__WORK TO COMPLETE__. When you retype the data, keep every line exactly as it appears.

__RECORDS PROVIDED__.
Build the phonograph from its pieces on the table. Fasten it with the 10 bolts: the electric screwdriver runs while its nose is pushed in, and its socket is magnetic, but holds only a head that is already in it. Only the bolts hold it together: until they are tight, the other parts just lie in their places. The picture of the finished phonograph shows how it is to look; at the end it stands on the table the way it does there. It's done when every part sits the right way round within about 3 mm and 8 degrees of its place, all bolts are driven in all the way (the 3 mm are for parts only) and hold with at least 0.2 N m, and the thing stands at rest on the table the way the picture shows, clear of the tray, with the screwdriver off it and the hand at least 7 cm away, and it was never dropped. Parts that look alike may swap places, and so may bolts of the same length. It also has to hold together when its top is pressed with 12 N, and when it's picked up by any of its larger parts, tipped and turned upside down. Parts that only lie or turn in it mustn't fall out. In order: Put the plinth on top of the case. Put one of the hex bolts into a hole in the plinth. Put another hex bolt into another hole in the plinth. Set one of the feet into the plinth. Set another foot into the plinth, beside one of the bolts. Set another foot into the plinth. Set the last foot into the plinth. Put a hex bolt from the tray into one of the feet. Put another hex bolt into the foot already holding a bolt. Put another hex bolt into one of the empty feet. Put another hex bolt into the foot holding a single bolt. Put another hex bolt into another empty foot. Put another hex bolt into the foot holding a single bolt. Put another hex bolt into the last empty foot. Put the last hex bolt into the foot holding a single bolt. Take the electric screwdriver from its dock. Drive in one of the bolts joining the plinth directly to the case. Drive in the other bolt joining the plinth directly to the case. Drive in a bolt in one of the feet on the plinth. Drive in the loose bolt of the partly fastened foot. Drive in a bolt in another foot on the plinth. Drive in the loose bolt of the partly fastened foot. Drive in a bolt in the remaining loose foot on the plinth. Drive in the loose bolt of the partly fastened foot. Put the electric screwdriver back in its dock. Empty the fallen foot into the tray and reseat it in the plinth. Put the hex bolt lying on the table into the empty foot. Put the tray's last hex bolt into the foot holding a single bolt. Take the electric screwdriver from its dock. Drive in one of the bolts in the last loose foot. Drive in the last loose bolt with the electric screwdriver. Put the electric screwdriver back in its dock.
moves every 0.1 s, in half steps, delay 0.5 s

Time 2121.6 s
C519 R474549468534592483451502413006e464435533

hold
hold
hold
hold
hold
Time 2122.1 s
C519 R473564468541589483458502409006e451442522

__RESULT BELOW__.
Build the phonograph from its pieces on the table. Fasten it with the 10 bolts: the electric screwdriver runs while its nose is pushed in, and its socket is magnetic, but holds only a head that is already in it. Only the bolts hold it together: until they are tight, the other parts just lie in their places. The picture of the finished phonograph shows how it is to look; at the end it stands on the table the way it does there. It's done when every part sits the right way round within about 3 mm and 8 degrees of its place, all bolts are driven in all the way (the 3 mm are for parts only) and hold with at least 0.2 N m, and the thing stands at rest on the table the way the picture shows, clear of the tray, with the screwdriver off it and the hand at least 7 cm away, and it was never dropped. Parts that look alike may swap places, and so may bolts of the same length. It also has to hold together when its top is pressed with 12 N, and when it's picked up by any of its larger parts, tipped and turned upside down. Parts that only lie or turn in it mustn't fall out. In order: Put the plinth on top of the case. Put one of the hex bolts into a hole in the plinth. Put another hex bolt into another hole in the plinth. Set one of the feet into the plinth. Set another foot into the plinth, beside one of the bolts. Set another foot into the plinth. Set the last foot into the plinth. Put a hex bolt from the tray into one of the feet. Put another hex bolt into the foot already holding a bolt. Put another hex bolt into one of the empty feet. Put another hex bolt into the foot holding a single bolt. Put another hex bolt into another empty foot. Put another hex bolt into the foot holding a single bolt. Put another hex bolt into the last empty foot. Put the last hex bolt into the foot holding a single bolt. Take the electric screwdriver from its dock. Drive in one of the bolts joining the plinth directly to the case. Drive in the other bolt joining the plinth directly to the case. Drive in a bolt in one of the feet on the plinth. Drive in the loose bolt of the partly fastened foot. Drive in a bolt in another foot on the plinth. Drive in the loose bolt of the partly fastened foot. Drive in a bolt in the remaining loose foot on the plinth. Drive in the loose bolt of the partly fastened foot. Put the electric screwdriver back in its dock. Empty the fallen foot into the tray and reseat it in the plinth. Put the hex bolt lying on the table into the empty foot. Put the tray's last hex bolt into the foot holding a single bolt. Take the electric screwdriver from its dock. Drive in one of the bolts in the last loose foot. Drive in the last loose bolt with the electric screwdriver. Put the electric screwdriver back in its dock.
moves every 0.1 s, in half steps, delay 0.5 s

Time 2121.6 s
C519 R474549468534592483451502413006e464435533

hold
hold
hold
hold
hold
Time 2122.1 s
C519 R473564468541589483458502409006e451442522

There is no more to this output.